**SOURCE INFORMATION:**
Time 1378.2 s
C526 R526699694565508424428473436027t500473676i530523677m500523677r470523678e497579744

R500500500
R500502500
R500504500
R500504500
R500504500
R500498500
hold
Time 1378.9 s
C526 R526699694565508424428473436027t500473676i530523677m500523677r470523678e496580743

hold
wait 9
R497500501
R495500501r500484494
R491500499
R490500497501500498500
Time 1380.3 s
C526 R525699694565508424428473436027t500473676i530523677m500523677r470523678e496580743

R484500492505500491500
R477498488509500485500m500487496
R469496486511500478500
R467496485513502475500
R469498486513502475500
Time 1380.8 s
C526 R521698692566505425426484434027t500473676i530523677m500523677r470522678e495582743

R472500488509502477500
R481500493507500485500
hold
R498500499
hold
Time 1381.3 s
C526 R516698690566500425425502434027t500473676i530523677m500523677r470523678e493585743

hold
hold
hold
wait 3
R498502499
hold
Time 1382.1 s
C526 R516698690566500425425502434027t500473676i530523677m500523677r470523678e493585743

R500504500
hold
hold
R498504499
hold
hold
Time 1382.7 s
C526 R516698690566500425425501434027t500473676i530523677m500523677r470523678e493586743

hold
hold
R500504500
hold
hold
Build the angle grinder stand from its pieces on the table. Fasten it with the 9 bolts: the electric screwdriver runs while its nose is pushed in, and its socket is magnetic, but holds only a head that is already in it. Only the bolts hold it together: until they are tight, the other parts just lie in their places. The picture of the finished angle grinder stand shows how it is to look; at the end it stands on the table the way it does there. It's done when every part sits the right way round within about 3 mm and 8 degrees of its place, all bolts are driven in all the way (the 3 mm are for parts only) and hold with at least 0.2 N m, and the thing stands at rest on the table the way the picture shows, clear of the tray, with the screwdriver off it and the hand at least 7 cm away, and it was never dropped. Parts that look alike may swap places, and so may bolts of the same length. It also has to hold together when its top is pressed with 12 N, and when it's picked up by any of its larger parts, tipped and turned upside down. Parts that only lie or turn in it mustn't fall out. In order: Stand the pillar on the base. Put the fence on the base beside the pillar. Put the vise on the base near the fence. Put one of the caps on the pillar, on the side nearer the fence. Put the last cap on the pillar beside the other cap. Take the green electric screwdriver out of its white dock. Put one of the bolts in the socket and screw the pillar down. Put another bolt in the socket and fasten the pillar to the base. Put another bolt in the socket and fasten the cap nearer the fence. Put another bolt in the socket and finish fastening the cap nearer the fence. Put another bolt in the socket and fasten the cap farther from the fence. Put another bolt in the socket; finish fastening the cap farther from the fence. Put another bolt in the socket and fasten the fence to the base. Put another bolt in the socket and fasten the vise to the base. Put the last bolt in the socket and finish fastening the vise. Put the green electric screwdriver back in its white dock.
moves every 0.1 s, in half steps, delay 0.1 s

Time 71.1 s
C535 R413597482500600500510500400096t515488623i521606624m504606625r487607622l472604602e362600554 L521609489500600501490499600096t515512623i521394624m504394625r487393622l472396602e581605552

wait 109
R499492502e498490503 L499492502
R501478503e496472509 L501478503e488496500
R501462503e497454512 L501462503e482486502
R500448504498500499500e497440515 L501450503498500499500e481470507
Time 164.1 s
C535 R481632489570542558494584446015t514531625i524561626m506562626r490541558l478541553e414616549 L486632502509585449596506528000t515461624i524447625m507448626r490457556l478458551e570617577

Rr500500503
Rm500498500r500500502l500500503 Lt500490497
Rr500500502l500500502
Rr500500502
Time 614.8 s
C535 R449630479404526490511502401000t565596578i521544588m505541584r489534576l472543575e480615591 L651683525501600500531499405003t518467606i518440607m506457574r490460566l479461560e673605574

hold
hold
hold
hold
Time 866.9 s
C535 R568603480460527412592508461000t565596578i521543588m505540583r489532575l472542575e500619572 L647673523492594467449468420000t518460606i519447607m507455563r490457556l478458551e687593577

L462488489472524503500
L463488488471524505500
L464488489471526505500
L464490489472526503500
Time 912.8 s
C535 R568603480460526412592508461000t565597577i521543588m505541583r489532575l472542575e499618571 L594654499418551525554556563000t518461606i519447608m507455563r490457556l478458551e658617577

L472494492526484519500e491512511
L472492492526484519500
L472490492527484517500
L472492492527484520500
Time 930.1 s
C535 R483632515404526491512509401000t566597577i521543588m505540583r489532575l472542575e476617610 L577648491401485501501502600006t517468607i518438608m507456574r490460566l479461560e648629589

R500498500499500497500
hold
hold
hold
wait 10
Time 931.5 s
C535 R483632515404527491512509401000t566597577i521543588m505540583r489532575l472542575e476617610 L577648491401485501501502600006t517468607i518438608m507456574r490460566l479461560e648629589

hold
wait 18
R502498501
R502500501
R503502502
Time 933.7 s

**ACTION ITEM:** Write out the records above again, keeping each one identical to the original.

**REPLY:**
Time 1378.2 s
C526 R526699694565508424428473436027t500473676i530523677m500523677r470523678e497579744

R500500500
R500502500
R500504500
R500504500
R500504500
R500498500
hold
Time 1378.9 s
C526 R526699694565508424428473436027t500473676i530523677m500523677r470523678e496580743

hold
wait 9
R497500501
R495500501r500484494
R491500499
R490500497501500498500
Time 1380.3 s
C526 R525699694565508424428473436027t500473676i530523677m500523677r470523678e496580743

R484500492505500491500
R477498488509500485500m500487496
R469496486511500478500
R467496485513502475500
R469498486513502475500
Time 1380.8 s
C526 R521698692566505425426484434027t500473676i530523677m500523677r470522678e495582743

R472500488509502477500
R481500493507500485500
hold
R498500499
hold
Time 1381.3 s
C526 R516698690566500425425502434027t500473676i530523677m500523677r470523678e493585743

hold
hold
hold
wait 3
R498502499
hold
Time 1382.1 s
C526 R516698690566500425425502434027t500473676i530523677m500523677r470523678e493585743

R500504500
hold
hold
R498504499
hold
hold
Time 1382.7 s
C526 R516698690566500425425501434027t500473676i530523677m500523677r470523678e493586743

hold
hold
R500504500
hold
hold
Build the angle grinder stand from its pieces on the table. Fasten it with the 9 bolts: the electric screwdriver runs while its nose is pushed in, and its socket is magnetic, but holds only a head that is already in it. Only the bolts hold it together: until they are tight, the other parts just lie in their places. The picture of the finished angle grinder stand shows how it is to look; at the end it stands on the table the way it does there. It's done when every part sits the right way round within about 3 mm and 8 degrees of its place, all bolts are driven in all the way (the 3 mm are for parts only) and hold with at least 0.2 N m, and the thing stands at rest on the table the way the picture shows, clear of the tray, with the screwdriver off it and the hand at least 7 cm away, and it was never dropped. Parts that look alike may swap places, and so may bolts of the same length. It also has to hold together when its top is pressed with 12 N, and when it's picked up by any of its larger parts, tipped and turned upside down. Parts that only lie or turn in it mustn't fall out. In order: Stand the pillar on the base. Put the fence on the base beside the pillar. Put the vise on the base near the fence. Put one of the caps on the pillar, on the side nearer the fence. Put the last cap on the pillar beside the other cap. Take the green electric screwdriver out of its white dock. Put one of the bolts in the socket and screw the pillar down. Put another bolt in the socket and fasten the pillar to the base. Put another bolt in the socket and fasten the cap nearer the fence. Put another bolt in the socket and finish fastening the cap nearer the fence. Put another bolt in the socket and fasten the cap farther from the fence. Put another bolt in the socket; finish fastening the cap farther from the fence. Put another bolt in the socket and fasten the fence to the base. Put another bolt in the socket and fasten the vise to the base. Put the last bolt in the socket and finish fastening the vise. Put the green electric screwdriver back in its white dock.
moves every 0.1 s, in half steps, delay 0.1 s

Time 71.1 s
C535 R413597482500600500510500400096t515488623i521606624m504606625r487607622l472604602e362600554 L521609489500600501490499600096t515512623i521394624m504394625r487393622l472396602e581605552

wait 109
R499492502e498490503 L499492502
R501478503e496472509 L501478503e488496500
R501462503e497454512 L501462503e482486502
R500448504498500499500e497440515 L501450503498500499500e481470507
Time 164.1 s
C535 R481632489570542558494584446015t514531625i524561626m506562626r490541558l478541553e414616549 L486632502509585449596506528000t515461624i524447625m507448626r490457556l478458551e570617577

Rr500500503
Rm500498500r500500502l500500503 Lt500490497
Rr500500502l500500502
Rr500500502
Time 614.8 s
C535 R449630479404526490511502401000t565596578i521544588m505541584r489534576l472543575e480615591 L651683525501600500531499405003t518467606i518440607m506457574r490460566l479461560e673605574

hold
hold
hold
hold
Time 866.9 s
C535 R568603480460527412592508461000t565596578i521543588m505540583r489532575l472542575e500619572 L647673523492594467449468420000t518460606i519447607m507455563r490457556l478458551e687593577

L462488489472524503500
L463488488471524505500
L464488489471526505500
L464490489472526503500
Time 912.8 s
C535 R568603480460526412592508461000t565597577i521543588m505541583r489532575l472542575e499618571 L594654499418551525554556563000t518461606i519447608m507455563r490457556l478458551e658617577

L472494492526484519500e491512511
L472492492526484519500
L472490492527484517500
L472492492527484520500
Time 930.1 s
C535 R483632515404526491512509401000t566597577i521543588m505540583r489532575l472542575e476617610 L577648491401485501501502600006t517468607i518438608m507456574r490460566l479461560e648629589

R500498500499500497500
hold
hold
hold
wait 10
Time 931.5 s
C535 R483632515404527491512509401000t566597577i521543588m505540583r489532575l472542575e476617610 L577648491401485501501502600006t517468607i518438608m507456574r490460566l479461560e648629589

hold
wait 18
R502498501
R502500501
R503502502
Time 933.7 s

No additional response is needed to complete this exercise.